After successful pairings with Chris Tucker and Owen Wilson, I can understand Hollywood's impulse to team Jackie Chan with an American female star, but surely the makers of THE TUXEDO (DreamWorks Home Entertainment) could have snagged someone better than Jennifer Love Hewitt, right? To be fair, though, the bimbo starlet's miscasting as a brainy CIA agent is just one of the problems with this unexciting action comedy, which squanders an interesting premise--average joe chauffeur (Chan) is endowed magical martial arts abilities by wearing a secret agent's a high-tech tux--through uninspired action sequences and even more tired gags. At least the DVD format allows one easy access to film's one clever sequence, a late bit where Chan must fend off baddies while trying to keep an insect trapped against Hewitt's face (long story). The DVD also includes deleted and extended scenes, a routine HBO making-of featurette, production notes and more.

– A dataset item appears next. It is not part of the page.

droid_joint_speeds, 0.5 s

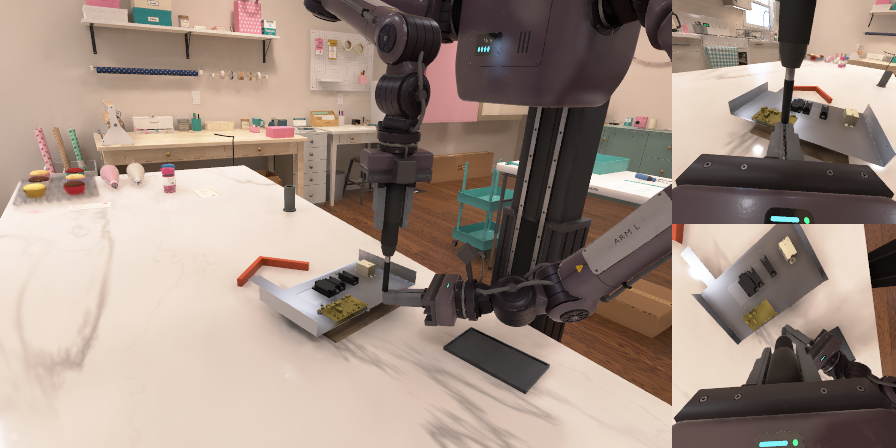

ROAD TO PERDITION (DreamWorks Home Entertainment) was positioned in every way possible as a heavyweight awards contender (a sterling cast led by two Oscar winners and another nominee; an Oscar-winning sophomore director; a classy ad campaign in the trade papers)--every way, that is, except in terms of release date, and its dead-of-summer opening undoubtedly played some part its virtual non-presence in all year-end awards, let alone the Academy Award nominations. Playing a larger part, I think, is the fact that Sam Mendes's adaptation of the Max Allan Collins/Richard Piers Rayner graphic novel plays better as a moody audiovisual evocation of Prohibition-era Chicago than as a fairly simple tale of revenge involving a mob hitman's (Tom Hanks) hunt for revenge with his eldest son (Tyler Hoechlin). Subsequent viewings on DVD reinforce this belief although though the late Conrad L. Hall's gorgeous Oscar-nominated cinematography suffers from the downsizing; the performances by Hanks, Paul Newman (Oscar nominated for his work as the mob boss/father figure) and Jude Law (as an assassin), however, are made more prominent by the smaller screen. The DVD includes (subtitled!) commentary by Mendes, an HBO making-of documentary, a photo gallery, production notes and--unlike the DVD of Mendes's AMERICAN BEAUTY--deleted scenes, including Anthony LaPaglia's cameo as Al Capone.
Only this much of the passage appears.